Moreover, there are reports that in the current situation Abe wants to play less the role of messenger than mediator, which makes sense from the point of view of his nationalist agenda.

Abe could further note that Japan and Iran (Persia) have had a trading relationship (since at least the eighth century CE, actually); have until recently enjoyed scholarly exchanges (such as Japanese archeologists’ work with their Iranian counterparts in exploring likely ancient Buddhist sites); and share a history of avoiding western colonization. Both cultures value etiquette, patience, calm and reason.

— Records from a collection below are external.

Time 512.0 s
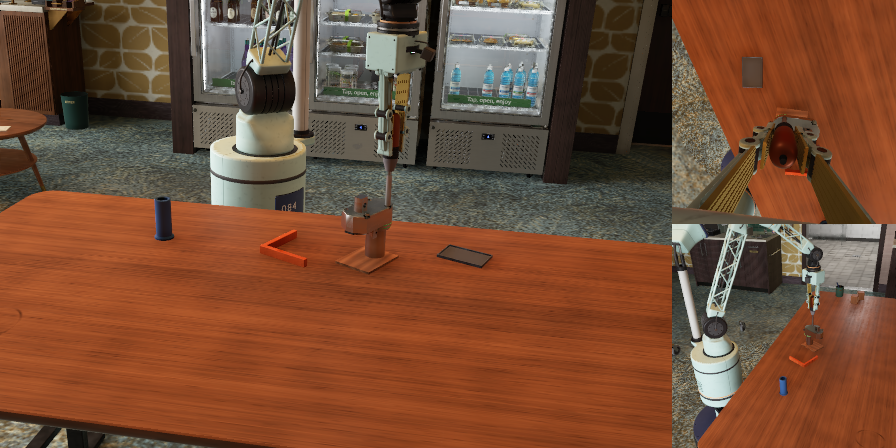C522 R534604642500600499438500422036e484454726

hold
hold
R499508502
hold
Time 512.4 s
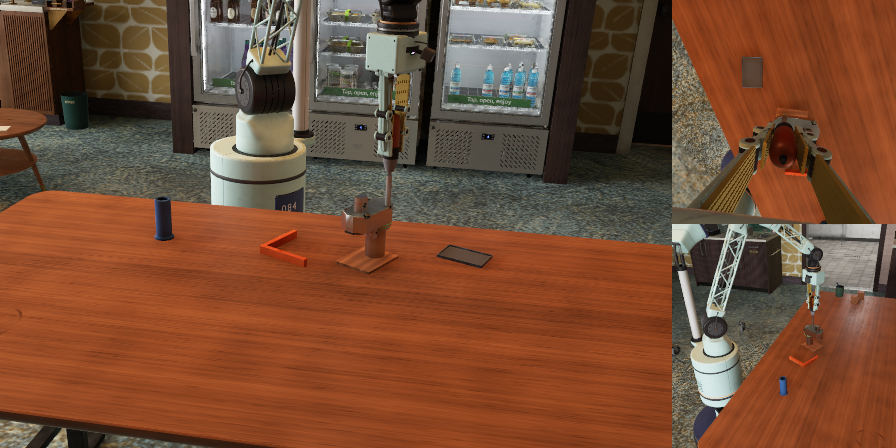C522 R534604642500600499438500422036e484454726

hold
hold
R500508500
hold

Abe and Rouhani no doubt share a common contempt for Trump as an ignorant, rude, unpredictable, dangerous, posturing buffoon. This would be how most world leaders see him. But they also no doubt grasp that his vanity can be used to defuse him. So Abe will say, as friend to friend, why not call him? Say that you are contacting him in response to his public invitation and whatever private communications there have surely been, because you have made statements that suggest you want to ease the “tensions” the U.S. claims have gotten higher recently. These statements include a perhaps facetious statement that you, Rouhani, are a “lovely man;” that he is not calling for regime change in Iran; that he wants to make a deal with the present government; even that he wants Iran to thrive under the present regime. All he wants, he insists, is that Iran not get nuclear weapons.

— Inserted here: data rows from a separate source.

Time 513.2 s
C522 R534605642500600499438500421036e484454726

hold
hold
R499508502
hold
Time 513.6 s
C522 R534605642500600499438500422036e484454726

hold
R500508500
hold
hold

Call him and call his bluff. Remind him that the Iran Deal virtually prevents Iran from getting nuclear weapons any time soon, and that the IAEA knows that, and the UN knows that, and the signatory nations except for Trump’s know that. Offer him even more iron clad assurances; he won’t know what you’re talking about. Dangle before him the prospect of the Nobel Peace Prize. Let him announce that trust has been achieved and the U.S. now looks forward to investing in Iran, which like North Korea, has awesome prospects.

The current head of the IAEA happens to be a Japanese flunky of the U.S.  (He was elected in July 2009 to succeed the Egyptian, Mohammad ElBaradei, a Nobel Peace Prize laureate in part due to his refusal to bow to U.S. disinformation about Iran’s nuclear program provided by the likes of Bolton. There were six rounds of voting, the U.S. each time opposing the favored South African candidate. Amano was more suitable because a diplomatic cable released by the invaluable Wikileaks indicated that Amano “was solidly in the U.S. court on every key strategic decision, from high-level personnel appointments to the handling of Iran’s alleged nuclear weapons program.”)

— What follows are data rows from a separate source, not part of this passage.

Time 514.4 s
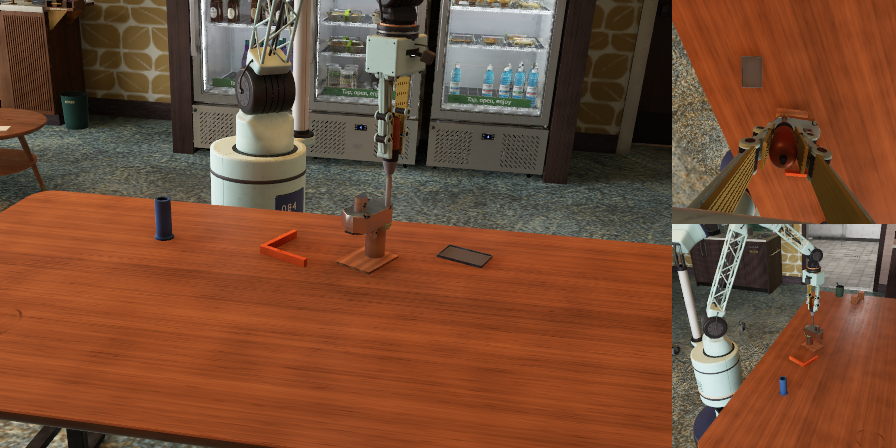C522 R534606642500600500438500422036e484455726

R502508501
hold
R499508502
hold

The other day as he opened a meeting of the IAEA’s board of governors, Amano stated blandly, “I… hope that ways can be found to reduce current tensions through dialogue.”  In other words, he faults both sides for such “tensions” and is probably saying: “Meet with Trump, President Rouhani, to reduce these tensions!” May the Iranians respond to Trump’s clueless provocations with a mix of calculated taqiyya and principled insistence on established international law, putting the bullying Wizard of Oz in his place, daring him to please Natanyahu, Jared and MbS by provoking war. And may Trump back down, agreeing on some formula allowing him to claim some victory that had eluded Obama.